Over the past few days, nationalised and private sector banks have issued a rash of repossession notices in newspapers to recover properties from borrowers who defaulted on EMIs. Industry insiders say that one out of every 10 homes bought with loans is in default in Bangalore city, most of it from the technology and BPO sectors.

“The IT sector is one of the main contributing factors for the repossession drive that banks are undertaking in Bangalore. Several IT companies have laid off employees and the bonuses of several others have been cut, which has resulted in defaults in home loans,” admits BR Bhat, general manager, Corporation Bank. The bank has a Rs1,000 crore home loan portfolio in the city and the share of IT staffers is nearly half.

According to banking industry insiders, almost all banks in the city have registered a 20% increase in loan defaults, and thousands of properties are being recovered under a stringent law called Sarfaesi — the Securitisation and Reconstruction of Financial Assets and Enforcement of Security Interest (Sarfaesi) Act, 2002.
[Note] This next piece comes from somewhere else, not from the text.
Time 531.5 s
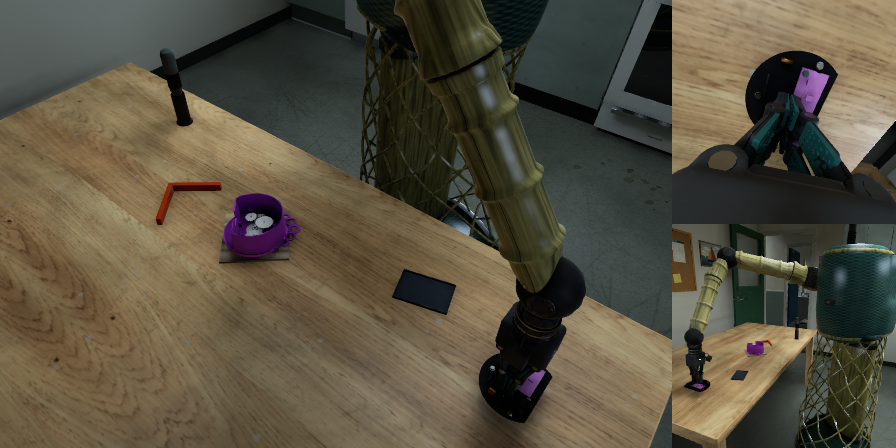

The Act empowers banks and housing finance companies to recover their dues in case of defaults within a specified timeframe.

In the first half of this month alone, the recovery process has been initiated on various flats and independent houses worth Rs80.23 crore. The number will surely bloat as this is only the tip of the iceberg, and banks are worried about the impact of these defaults on their bottomlines.

"It would be foolish to live in denial that there will be no impact of the [global] slowdown on our books," says Syndicate Bank chairman and MD George Joseph.

At least 15 nationalised and old private sector banks have initiated recovery proceedings and they are in various stages of execution. The list includes Vijaya Bank, Andhra Bank, Syndicate Bank, SBI, State Bank of Mysore, the Bangalore City Cooperative Bank, Corporation Bank, Canara Bank, Federal Bank, Bank of India, Karnataka Bank, Karnataka State Financial Corporation, Citibank and Indian Bank.